The History Graduate Student Association’s invited scholar Dr. Deirdre Cooper Owens, will be presenting a talk on medicine in slavery, particularly the ways doctors approached their patients as objects, on Friday, Jan. 17, 4:00 p.m. in Foster Auditorium.
How did violence, in all of its manifestations, affect the mental state of enslaved people? To be situated in slavery studies and medical history is to sit at the center of haptic studies.
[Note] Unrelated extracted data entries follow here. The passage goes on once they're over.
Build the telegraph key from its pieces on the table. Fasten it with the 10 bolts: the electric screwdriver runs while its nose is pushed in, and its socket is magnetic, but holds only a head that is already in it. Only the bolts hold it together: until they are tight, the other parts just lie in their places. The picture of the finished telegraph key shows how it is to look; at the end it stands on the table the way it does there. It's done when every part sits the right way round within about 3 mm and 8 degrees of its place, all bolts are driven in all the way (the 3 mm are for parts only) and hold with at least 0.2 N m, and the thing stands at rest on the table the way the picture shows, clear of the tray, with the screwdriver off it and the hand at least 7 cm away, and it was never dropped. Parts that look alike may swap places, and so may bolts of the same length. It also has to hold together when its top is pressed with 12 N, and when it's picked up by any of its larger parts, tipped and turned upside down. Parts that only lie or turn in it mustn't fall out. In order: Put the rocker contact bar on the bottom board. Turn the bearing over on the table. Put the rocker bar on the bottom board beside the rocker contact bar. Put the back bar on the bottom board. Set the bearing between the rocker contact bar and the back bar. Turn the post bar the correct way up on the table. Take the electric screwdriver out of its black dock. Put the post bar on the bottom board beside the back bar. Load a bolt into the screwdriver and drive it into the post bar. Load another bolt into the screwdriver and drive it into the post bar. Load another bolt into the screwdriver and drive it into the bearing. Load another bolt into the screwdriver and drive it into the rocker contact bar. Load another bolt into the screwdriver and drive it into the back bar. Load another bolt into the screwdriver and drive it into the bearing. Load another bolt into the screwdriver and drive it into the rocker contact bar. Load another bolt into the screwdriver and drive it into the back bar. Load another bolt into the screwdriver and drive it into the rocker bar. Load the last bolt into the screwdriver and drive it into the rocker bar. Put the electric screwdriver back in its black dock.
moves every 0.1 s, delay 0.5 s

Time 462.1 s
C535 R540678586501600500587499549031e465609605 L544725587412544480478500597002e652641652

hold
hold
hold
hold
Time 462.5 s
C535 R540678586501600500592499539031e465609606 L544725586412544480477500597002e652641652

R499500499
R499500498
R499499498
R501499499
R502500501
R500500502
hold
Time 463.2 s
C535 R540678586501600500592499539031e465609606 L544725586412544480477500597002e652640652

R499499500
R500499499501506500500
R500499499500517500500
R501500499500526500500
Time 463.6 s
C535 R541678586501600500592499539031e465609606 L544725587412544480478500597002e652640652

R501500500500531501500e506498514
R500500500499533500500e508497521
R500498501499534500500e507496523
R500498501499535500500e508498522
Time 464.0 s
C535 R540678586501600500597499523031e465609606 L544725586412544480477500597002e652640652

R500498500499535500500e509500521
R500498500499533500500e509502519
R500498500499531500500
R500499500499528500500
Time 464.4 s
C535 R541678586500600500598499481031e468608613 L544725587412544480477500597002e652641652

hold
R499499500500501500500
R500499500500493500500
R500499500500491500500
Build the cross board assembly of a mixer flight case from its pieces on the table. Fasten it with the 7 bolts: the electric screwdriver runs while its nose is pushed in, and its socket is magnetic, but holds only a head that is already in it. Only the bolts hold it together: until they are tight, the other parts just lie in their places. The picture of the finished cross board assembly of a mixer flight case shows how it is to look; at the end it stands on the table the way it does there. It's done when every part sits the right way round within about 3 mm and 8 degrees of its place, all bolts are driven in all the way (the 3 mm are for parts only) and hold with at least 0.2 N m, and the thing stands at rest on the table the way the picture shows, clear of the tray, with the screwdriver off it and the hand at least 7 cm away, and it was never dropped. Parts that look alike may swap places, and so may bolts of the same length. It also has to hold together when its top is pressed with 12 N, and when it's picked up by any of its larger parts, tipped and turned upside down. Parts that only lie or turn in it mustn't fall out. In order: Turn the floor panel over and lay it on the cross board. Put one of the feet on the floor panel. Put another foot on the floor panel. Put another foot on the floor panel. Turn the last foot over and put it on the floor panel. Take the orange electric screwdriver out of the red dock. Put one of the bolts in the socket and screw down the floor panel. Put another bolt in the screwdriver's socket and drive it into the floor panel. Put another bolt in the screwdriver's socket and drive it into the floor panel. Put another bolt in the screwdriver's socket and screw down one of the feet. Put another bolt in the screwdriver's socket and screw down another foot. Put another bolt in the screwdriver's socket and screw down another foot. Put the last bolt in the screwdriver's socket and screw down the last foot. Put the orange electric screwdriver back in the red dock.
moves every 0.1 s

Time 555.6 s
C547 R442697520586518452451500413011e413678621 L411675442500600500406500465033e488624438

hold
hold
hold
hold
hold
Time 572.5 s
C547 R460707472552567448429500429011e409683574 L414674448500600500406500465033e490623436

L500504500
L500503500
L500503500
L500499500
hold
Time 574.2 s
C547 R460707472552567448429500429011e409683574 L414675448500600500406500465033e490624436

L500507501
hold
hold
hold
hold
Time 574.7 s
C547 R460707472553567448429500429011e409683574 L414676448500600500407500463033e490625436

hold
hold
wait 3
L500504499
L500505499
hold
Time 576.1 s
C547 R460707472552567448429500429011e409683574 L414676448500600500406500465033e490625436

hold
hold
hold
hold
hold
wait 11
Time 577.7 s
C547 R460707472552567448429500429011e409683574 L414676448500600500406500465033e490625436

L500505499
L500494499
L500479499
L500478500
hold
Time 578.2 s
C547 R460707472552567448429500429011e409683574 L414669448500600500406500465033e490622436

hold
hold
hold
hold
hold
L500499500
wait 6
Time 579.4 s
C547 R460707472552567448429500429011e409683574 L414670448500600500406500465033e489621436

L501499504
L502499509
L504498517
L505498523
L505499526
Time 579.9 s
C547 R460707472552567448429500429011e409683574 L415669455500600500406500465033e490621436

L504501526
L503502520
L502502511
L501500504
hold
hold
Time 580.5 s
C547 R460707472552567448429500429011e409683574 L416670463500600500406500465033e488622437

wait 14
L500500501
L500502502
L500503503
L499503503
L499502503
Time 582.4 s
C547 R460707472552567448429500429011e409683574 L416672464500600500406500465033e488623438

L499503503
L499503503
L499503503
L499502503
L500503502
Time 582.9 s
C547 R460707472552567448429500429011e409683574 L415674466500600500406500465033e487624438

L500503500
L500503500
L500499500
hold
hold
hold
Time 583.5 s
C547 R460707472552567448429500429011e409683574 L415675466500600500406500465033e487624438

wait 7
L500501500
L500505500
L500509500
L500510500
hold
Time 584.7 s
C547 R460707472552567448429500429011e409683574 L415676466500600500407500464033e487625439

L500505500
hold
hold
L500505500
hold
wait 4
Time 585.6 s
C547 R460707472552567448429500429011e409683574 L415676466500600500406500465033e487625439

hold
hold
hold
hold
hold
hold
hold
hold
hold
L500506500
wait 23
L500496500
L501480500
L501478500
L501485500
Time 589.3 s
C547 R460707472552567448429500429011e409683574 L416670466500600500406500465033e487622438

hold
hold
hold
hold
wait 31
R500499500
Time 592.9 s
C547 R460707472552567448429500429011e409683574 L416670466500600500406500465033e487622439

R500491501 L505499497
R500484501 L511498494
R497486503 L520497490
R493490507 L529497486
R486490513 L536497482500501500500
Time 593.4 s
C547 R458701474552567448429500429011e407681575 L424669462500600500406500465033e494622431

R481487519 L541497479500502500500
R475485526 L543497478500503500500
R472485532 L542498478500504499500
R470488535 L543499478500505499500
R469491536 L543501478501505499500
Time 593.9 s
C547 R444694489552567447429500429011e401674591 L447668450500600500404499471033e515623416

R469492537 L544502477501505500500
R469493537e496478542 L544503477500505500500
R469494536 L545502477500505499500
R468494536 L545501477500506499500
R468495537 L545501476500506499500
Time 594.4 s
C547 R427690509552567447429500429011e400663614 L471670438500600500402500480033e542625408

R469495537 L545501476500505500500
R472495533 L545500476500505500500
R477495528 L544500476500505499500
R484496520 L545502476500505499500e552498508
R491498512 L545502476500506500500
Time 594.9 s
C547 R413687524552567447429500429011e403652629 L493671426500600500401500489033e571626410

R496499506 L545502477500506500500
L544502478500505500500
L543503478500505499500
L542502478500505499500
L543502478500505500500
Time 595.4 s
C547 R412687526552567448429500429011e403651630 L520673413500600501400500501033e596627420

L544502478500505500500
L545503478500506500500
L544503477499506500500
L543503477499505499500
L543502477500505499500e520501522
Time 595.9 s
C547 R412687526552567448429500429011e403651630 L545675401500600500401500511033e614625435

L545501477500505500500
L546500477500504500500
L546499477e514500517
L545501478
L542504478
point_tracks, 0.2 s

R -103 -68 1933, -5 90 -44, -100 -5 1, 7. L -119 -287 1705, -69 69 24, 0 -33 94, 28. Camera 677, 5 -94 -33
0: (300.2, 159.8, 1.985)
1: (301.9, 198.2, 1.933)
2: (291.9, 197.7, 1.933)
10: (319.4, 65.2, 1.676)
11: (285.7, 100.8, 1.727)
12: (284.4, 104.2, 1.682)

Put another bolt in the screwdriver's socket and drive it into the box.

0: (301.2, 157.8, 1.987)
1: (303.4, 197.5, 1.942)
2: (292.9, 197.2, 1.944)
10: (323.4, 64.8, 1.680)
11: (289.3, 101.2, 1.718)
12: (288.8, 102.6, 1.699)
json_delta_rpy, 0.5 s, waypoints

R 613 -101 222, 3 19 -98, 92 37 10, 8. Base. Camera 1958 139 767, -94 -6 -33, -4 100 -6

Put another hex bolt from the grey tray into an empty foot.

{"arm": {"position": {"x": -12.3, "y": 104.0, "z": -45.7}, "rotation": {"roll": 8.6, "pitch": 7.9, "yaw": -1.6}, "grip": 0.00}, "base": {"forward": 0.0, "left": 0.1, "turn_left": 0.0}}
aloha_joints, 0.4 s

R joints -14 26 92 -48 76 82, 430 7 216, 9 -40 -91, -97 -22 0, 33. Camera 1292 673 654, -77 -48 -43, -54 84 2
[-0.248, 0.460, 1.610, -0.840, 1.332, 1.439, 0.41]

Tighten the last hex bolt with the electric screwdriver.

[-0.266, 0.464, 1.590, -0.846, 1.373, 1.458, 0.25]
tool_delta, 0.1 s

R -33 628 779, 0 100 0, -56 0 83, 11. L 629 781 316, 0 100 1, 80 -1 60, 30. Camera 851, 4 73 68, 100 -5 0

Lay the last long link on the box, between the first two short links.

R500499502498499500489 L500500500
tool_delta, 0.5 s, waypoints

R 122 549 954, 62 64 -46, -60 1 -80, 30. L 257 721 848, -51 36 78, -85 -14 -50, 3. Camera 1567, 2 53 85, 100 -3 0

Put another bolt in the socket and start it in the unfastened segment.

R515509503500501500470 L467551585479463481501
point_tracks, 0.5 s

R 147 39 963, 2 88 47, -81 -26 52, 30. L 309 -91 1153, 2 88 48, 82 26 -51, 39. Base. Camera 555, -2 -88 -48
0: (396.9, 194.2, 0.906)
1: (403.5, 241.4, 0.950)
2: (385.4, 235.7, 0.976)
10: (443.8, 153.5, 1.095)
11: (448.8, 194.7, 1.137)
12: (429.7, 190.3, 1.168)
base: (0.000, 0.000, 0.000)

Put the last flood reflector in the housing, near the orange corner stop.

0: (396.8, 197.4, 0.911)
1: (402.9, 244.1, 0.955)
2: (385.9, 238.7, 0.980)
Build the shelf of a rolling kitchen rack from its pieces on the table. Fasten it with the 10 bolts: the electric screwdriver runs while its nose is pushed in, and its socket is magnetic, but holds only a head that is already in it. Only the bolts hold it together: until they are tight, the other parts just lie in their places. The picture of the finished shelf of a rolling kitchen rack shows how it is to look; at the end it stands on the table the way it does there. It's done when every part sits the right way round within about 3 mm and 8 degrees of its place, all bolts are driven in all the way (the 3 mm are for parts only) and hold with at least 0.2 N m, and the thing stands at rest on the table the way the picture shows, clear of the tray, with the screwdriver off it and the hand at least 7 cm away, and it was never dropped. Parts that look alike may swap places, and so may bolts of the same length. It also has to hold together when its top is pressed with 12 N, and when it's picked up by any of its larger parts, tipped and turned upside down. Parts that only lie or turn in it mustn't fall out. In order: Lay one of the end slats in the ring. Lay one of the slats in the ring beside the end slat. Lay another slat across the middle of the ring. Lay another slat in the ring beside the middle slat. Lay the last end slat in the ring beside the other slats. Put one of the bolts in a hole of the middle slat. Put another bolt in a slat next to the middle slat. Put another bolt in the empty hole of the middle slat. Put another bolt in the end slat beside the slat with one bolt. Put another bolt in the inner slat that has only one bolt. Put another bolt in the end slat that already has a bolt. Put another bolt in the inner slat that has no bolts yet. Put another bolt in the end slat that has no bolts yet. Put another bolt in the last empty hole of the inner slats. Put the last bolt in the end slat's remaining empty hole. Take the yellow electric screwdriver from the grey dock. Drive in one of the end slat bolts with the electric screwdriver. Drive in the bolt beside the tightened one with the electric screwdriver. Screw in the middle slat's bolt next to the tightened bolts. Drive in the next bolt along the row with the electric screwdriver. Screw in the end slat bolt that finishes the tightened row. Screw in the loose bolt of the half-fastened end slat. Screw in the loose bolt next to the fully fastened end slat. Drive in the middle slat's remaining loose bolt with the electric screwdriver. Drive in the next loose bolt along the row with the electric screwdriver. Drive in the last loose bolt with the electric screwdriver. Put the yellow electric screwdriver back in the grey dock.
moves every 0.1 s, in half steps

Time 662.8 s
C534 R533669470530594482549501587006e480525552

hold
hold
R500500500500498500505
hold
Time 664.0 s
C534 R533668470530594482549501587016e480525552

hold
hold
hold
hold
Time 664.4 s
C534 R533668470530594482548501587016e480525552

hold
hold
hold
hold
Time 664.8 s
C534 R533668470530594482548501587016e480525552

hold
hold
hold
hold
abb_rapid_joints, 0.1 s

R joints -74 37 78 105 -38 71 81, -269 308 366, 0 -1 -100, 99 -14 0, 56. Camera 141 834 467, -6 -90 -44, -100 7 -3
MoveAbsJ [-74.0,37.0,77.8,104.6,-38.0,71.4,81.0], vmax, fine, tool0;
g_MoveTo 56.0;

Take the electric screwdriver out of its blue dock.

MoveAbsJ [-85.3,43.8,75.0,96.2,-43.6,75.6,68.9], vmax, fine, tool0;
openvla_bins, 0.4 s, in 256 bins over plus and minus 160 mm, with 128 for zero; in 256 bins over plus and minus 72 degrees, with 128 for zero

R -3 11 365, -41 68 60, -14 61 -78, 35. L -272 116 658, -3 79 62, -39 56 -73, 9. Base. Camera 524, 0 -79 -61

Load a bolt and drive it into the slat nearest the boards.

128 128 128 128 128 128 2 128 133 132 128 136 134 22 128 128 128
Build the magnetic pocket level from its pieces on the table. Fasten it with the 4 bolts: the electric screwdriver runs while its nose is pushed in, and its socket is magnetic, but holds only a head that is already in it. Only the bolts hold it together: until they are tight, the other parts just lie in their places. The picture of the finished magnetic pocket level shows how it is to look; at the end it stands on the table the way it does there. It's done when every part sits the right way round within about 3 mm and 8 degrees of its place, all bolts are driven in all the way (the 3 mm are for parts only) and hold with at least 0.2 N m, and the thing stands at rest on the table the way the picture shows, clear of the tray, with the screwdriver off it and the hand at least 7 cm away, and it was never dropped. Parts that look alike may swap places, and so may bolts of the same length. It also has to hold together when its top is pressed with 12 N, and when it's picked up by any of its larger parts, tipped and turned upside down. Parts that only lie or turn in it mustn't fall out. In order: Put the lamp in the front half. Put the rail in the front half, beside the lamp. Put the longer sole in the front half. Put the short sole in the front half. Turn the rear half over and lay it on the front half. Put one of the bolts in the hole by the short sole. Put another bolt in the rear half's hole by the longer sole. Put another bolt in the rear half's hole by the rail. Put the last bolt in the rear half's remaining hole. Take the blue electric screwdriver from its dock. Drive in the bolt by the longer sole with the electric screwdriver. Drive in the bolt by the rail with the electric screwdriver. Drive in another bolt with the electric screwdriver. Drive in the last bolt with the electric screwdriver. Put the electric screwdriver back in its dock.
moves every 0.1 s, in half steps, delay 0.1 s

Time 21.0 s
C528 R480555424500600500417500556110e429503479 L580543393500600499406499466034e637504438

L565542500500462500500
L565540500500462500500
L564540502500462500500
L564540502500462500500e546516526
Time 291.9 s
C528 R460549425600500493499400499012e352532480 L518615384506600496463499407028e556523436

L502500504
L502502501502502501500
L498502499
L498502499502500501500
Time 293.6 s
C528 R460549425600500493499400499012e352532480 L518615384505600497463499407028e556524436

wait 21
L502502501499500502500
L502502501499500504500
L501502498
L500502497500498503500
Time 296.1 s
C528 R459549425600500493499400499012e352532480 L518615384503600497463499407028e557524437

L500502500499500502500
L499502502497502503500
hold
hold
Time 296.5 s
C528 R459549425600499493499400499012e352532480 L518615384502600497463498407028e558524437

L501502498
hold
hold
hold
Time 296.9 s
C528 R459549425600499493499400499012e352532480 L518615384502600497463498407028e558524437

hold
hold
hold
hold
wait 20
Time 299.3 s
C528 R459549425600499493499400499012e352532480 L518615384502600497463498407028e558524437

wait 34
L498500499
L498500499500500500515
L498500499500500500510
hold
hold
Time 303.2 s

In order to understand the medical lives of enslaved people through “the perception and manipulation of them as objects by doctors who used their sense of touch,” we are confronted with how these physicians’ actions created another ethic of being in the world for doctors and patients.
Deirdre Cooper Owens is the Linda and Charles Wilson Professor in the History of Medicine and Director of the Humanities in Medicine program at the University of Nebraska-Lincoln. She is an Organization of American Historians’ (OAH) Distinguished Lecturer and has won a number of prestigious honors that range from the University of Virginia’s Carter G. Woodson Postdoctoral Fellowship in the Woodson Institute for African-American and African Studies to serving as an American Congress of Obstetrics and Gynecology Fellow in Washington, D.C.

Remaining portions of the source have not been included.